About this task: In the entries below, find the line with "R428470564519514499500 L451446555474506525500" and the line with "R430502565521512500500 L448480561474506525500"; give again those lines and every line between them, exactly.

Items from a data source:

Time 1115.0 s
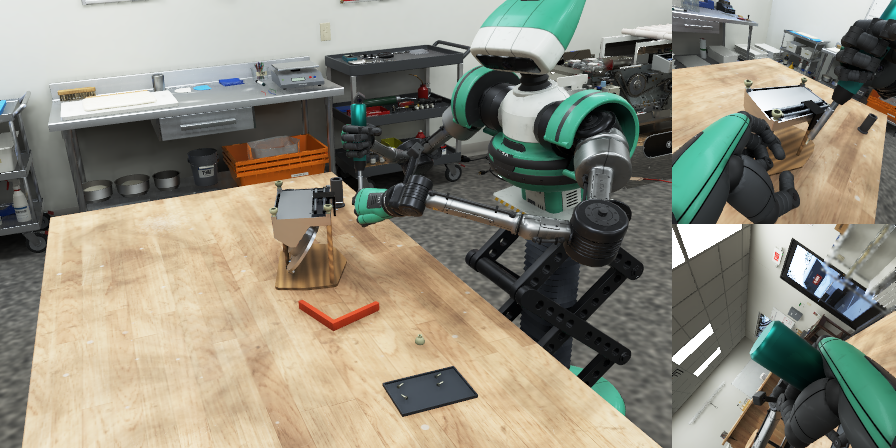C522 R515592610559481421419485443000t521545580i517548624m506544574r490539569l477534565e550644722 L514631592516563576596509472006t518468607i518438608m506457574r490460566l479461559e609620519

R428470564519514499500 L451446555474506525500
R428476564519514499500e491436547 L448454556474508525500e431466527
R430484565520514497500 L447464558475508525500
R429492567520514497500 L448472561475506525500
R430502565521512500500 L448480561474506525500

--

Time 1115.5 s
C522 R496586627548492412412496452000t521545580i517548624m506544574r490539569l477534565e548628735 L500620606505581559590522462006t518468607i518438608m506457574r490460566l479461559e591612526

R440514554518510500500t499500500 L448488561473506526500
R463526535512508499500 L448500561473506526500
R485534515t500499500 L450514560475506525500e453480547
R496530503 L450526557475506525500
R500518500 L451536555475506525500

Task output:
R428470564519514499500 L451446555474506525500
R428476564519514499500e491436547 L448454556474508525500e431466527
R430484565520514497500 L447464558475508525500
R429492567520514497500 L448472561475506525500
R430502565521512500500 L448480561474506525500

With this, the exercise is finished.